Nvidia CEO Jensen Huang says programming AI is similar to how you 'program a person'
Nvidia CEO Jensen Huang has said that programming AI is similar to "the way you program a person" — and that "human" is the new coders' language.
"The thing that's really, really quite amazing is the way you program an AI is like the way you program a person," Huang told London Tech Week on Monday.
Huang shared an example, saying, "You say, 'You are an incredible poet. You are deeply steeped in Shakespeare, and I would like you to write a poem to describe today's keynote.' Without very much effort, this AI would help you generate such a wonderful poem.
"And when it answers, you could say, 'I feel like you could do even better.' And it will go off and think about it and it will come back and say, 'In fact, I can do better.' And it does do a better job."
Huang said that in the past, "technology was hard to use" and that to access computer science, "we had to learn programming languages, architect systems, and design very complicated computers.

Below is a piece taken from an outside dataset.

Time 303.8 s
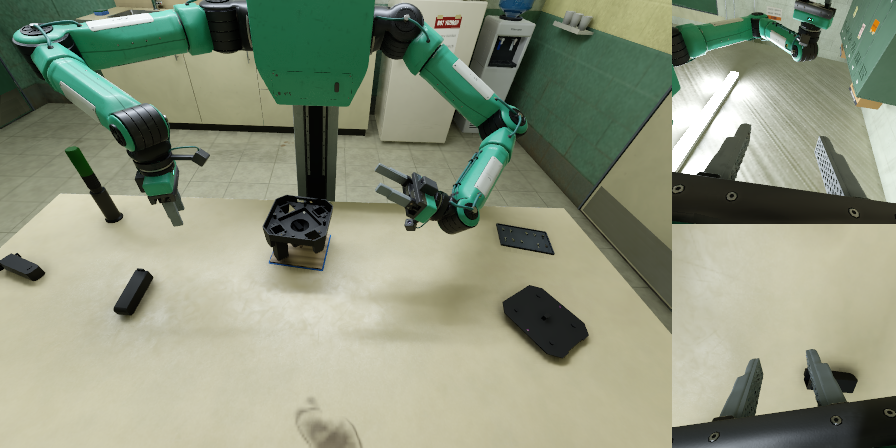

"But now, all of a sudden, there's a new programming language. This new programming language is called human."
"Most people don't know C++, very few people know Python, and everybody, as you know, knows human."
Huang called AI "the great equalizer" for making technology accessible to everyone and called the shift "transformative.
"This way of interacting with computers, I think, is something that almost anybody can do," he said.
"The way you program a computer today is to ask the computer to do something for you, even write a program, generate images, write a poem — just ask it nicely," Huang added.
At the World Government Summit in Dubai last year, Huang suggested the tech sector should focus less on coding and more on using AI as a tool across fields like farming, biology, and education.
"It is our job to create computing technology such that nobody has to program. And that the programming language is human, everybody in the world is now a programmer. This is the miracle of artificial intelligence," Huang said at the time.